Ageism in the Workplace: Companies Breaking the Mold
While some businesses are showing older workers the door, these embrace them
Editor’s note: This is the second of a two-part series on ageism in the workplace. The first article is "Ageism in the Workplace: Can President Biden Change the Course?"
Last May, Mike Ungar, 62, happily headed off to retirement. After 35 years working in management for tire manufacturer Michelin North America, Ungar, of Simpsonville, S.C., was looking forward to volunteer work and spending more time with his then 2-year-old grandson.
"People often say you should retire to something, not from something," says Ungar.
But despite those best-laid plans, Ungar's retirement only lasted about a month. At the end of June, he spied an opportunity on Michelin's retiree site that he couldn't pass up: a six-month project developing and conducting unconscious bias training, following the George Floyd killing and Black Lives Matter protests.
"I was really heavily involved in the diversity, equity and inclusion effort within the company, so the topic was important to me," explains Ungar. "I reached out to the training organization. About a month later, the phone rang and they said they'd love to have me be part of the team."
The Returning Retiree Program at Michelin
Ungar is among hundreds of Michelin retirees pressed back into service under the company's 12-year-old Returning Retiree Program. It's open to all Michelin retirees, regardless of tenure, and taps their skills for short- and long-term projects.
"They generate great ideas and experiences, and then all of that walks out the door."
David Stafford, Michelin North America's vice president of personnel and human resources, says the company's retirees have "a rich pool of knowledge and skills," while helping Michelin maintain a flexible workforce.
Michelin's Returning Retiree Program is a response to the aging global workforce. One in four workers is now 55 or older. Ironically, though, many companies are shedding older workers these days, to make room for younger ones.
But in the process, they're often losing decades of intellectual capital.
"Companies don't really measure the value of intellectual property that sits in these individuals," says Andres Tapia, global diversity, equity and inclusion strategist at the management consultant Korn Ferry. "They generate great ideas and experiences, and then all of that walks out the door."
The FlexRetirement Program at Herman Miller
That was a potential problem furniture maker Herman Miller saw coming in 2012. With more than a third of its 8,000 global workers over 50, the company feared a potential brain drain.
So, the Zeeland, Mich. firm launched its FlexRetirement Program. It let workers over 60 with at least five years' experience phase into retirement over a six-month to two-year period.
The employees work reduced hours with reduced compensation. Herman Miller then uses the cost savings to invest in new employees or technology.

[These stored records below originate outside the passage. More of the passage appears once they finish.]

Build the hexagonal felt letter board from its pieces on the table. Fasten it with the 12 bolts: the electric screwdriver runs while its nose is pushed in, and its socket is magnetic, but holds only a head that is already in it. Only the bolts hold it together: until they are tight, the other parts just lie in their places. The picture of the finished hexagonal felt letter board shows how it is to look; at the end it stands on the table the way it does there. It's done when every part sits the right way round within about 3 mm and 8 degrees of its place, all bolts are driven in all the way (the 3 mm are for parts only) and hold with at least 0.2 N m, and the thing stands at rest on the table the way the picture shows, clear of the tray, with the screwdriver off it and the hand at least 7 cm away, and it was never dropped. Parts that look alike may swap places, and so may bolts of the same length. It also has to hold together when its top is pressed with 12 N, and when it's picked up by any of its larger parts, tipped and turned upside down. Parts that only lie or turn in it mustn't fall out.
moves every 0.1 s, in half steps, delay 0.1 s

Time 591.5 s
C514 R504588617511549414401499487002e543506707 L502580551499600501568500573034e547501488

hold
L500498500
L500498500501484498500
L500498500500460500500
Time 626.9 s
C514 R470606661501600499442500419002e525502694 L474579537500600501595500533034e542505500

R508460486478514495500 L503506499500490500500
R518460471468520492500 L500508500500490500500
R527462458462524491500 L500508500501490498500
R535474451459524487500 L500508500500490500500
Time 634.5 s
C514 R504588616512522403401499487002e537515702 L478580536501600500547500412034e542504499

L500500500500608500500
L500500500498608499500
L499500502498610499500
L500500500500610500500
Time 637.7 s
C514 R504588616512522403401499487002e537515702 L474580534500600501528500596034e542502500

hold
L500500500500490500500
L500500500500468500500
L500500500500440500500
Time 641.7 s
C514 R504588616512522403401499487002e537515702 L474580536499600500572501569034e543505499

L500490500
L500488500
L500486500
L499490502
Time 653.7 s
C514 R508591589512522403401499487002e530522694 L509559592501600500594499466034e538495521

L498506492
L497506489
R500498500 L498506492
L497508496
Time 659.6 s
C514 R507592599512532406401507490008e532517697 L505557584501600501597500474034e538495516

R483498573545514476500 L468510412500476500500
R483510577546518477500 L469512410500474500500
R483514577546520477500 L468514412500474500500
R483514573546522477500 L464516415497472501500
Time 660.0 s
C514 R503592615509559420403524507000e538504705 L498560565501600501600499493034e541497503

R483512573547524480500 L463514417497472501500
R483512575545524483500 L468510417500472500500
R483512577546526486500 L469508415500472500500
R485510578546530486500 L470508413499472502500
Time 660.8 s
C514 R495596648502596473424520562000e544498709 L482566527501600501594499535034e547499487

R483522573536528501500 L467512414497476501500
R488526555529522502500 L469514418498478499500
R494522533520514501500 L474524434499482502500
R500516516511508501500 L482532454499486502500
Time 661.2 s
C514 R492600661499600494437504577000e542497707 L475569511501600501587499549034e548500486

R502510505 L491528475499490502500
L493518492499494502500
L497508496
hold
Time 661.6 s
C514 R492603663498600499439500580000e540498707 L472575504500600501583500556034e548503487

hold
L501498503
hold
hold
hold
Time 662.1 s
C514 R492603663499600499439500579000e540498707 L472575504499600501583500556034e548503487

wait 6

"We let [the FlexRetirement workers] figure out what their hours ought to be and when their end date is going to be," says Kim Chaumillon, Herman Miller's vice president of culture and engagement.
So far, more than 200 employees have taken part in FlexRetirement, including Harris Hof, 65. She works on a team using analytics to problem-solve and improve performance.
Hof moved into FlexRetirement last July, hoping to work fewer hours and still complete a project before fully retiring this coming August.
"I really wanted to see it through to completion. Once we hire someone to fill my position, I'll be involved in mentoring that person," says Hof.
Herman Miller also offers a variety of flexible-work options for employees at any age. These programs let workers share jobs, have flexible hours or even take sabbaticals.
"We have to make the transition to retirement better than it is."
"One of the big dynamics of age is: 'When I'm younger, I have to deal with children. But as I age, I have to deal with aging parents'. That is a challenging dynamic," says Chaumillon.
The U Work and U Renew Programs at Unilever
Other companies, including United Kingdom-based Unilever, are looking for ways to balance the demands of an older workforce with the business' new skill requirements.
Last year, Unilever came up with two of them. It began piloting U Work, which lets employees work fewer hours with scaled back compensation, and U Renew, which lets workers take a paid sabbatical to retrain for other jobs if their skills need updating.
"We have to make the transition to retirement better than it is," says Unilever human resources vice president Placid Jovar. "Equally important, we have to help people who want to stay on the job longer because they need to financially, or because they want to."
Unilever is now piloting both programs in five countries (not the U.S. yet) and could eventually roll them out to its 40,000 workers in North America.
While employers have shed millions of jobs during the pandemic, Tapia says demand for labor will rebound once COVID-19 recedes and the economy improves.
That's why he's pressing his clients to start thinking about what he calls a legacy track, which would recognize the value of older workers while making room for younger ones.
"We don't want to give you a gold watch and away you go," says Tapia. "We create a track around your legacy, and maybe your responsibilities and contributions shift. They are still valued, but in a different way."
Ungar's son and daughter both work at Michelin now, so he hopes his current experience there will set an example for them and other younger workers at the tiremaker one day.
"I might be creating a culture that will help them consider retiring from the company just like I did," says Ungar. "That's really important to me."
This article was written with the support of a journalism fellowship from The Gerontological Society of America, The Journalists Network on Generations and the Silver Century Foundation.